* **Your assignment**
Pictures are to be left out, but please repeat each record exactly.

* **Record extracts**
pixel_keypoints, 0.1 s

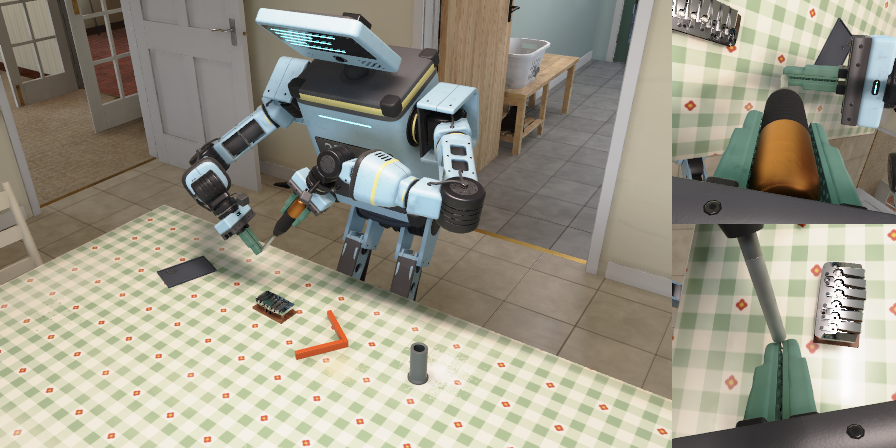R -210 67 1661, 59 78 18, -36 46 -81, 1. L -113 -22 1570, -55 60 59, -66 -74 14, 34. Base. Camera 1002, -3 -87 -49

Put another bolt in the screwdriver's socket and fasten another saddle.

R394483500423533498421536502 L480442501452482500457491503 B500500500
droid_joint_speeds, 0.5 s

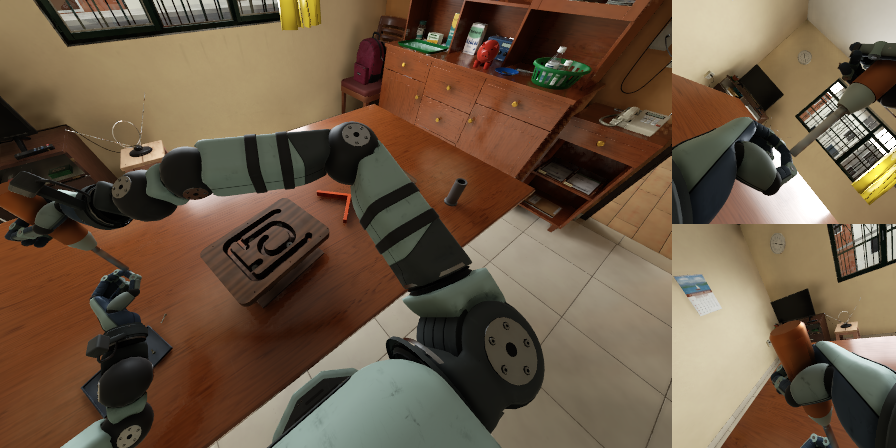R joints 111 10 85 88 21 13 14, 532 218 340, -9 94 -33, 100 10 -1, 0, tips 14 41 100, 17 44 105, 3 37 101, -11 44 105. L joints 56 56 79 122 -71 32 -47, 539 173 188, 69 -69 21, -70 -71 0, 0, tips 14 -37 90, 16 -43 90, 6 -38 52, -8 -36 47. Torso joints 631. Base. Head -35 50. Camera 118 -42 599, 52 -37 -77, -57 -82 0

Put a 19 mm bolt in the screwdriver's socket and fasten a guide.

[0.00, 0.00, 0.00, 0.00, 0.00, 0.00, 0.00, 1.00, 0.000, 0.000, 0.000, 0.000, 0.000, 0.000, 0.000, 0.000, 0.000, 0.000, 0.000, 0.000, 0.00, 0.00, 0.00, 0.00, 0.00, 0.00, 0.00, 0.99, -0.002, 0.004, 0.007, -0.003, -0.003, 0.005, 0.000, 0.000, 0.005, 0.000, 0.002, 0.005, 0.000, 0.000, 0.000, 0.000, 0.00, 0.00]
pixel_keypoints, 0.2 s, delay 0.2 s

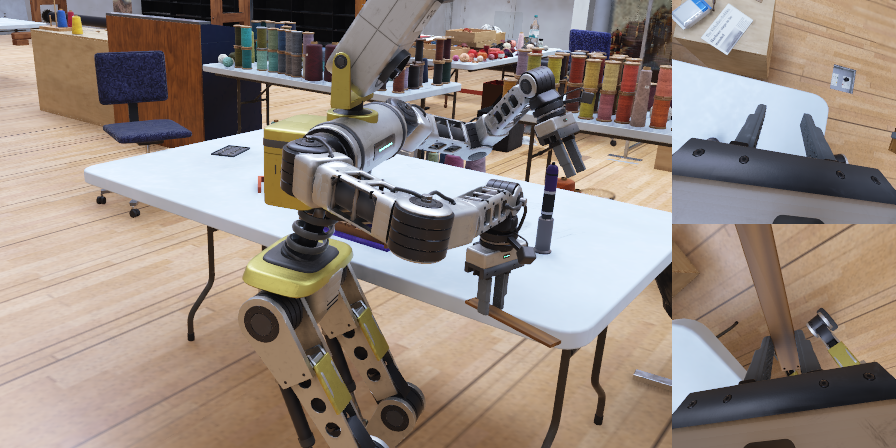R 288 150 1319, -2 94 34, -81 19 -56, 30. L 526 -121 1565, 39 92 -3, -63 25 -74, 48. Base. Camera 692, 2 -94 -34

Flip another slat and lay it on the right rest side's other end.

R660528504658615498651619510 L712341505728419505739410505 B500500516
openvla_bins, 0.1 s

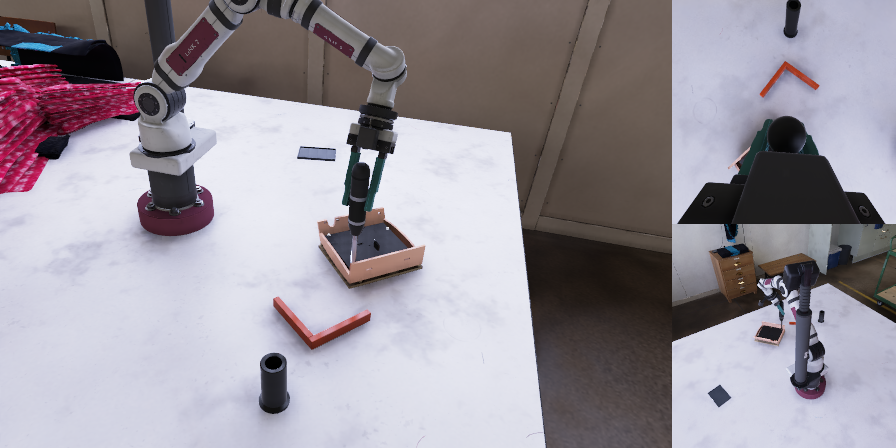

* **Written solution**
pixel_keypoints, 0.1 s

R -210 67 1661, 59 78 18, -36 46 -81, 1. L -113 -22 1570, -55 60 59, -66 -74 14, 34. Base. Camera 1002, -3 -87 -49

Put another bolt in the screwdriver's socket and fasten another saddle.

R394483500423533498421536502 L480442501452482500457491503 B500500500
droid_joint_speeds, 0.5 s

R joints 111 10 85 88 21 13 14, 532 218 340, -9 94 -33, 100 10 -1, 0, tips 14 41 100, 17 44 105, 3 37 101, -11 44 105. L joints 56 56 79 122 -71 32 -47, 539 173 188, 69 -69 21, -70 -71 0, 0, tips 14 -37 90, 16 -43 90, 6 -38 52, -8 -36 47. Torso joints 631. Base. Head -35 50. Camera 118 -42 599, 52 -37 -77, -57 -82 0

Put a 19 mm bolt in the screwdriver's socket and fasten a guide.

[0.00, 0.00, 0.00, 0.00, 0.00, 0.00, 0.00, 1.00, 0.000, 0.000, 0.000, 0.000, 0.000, 0.000, 0.000, 0.000, 0.000, 0.000, 0.000, 0.000, 0.00, 0.00, 0.00, 0.00, 0.00, 0.00, 0.00, 0.99, -0.002, 0.004, 0.007, -0.003, -0.003, 0.005, 0.000, 0.000, 0.005, 0.000, 0.002, 0.005, 0.000, 0.000, 0.000, 0.000, 0.00, 0.00]
pixel_keypoints, 0.2 s, delay 0.2 s

R 288 150 1319, -2 94 34, -81 19 -56, 30. L 526 -121 1565, 39 92 -3, -63 25 -74, 48. Base. Camera 692, 2 -94 -34

Flip another slat and lay it on the right rest side's other end.

R660528504658615498651619510 L712341505728419505739410505 B500500516
openvla_bins, 0.1 s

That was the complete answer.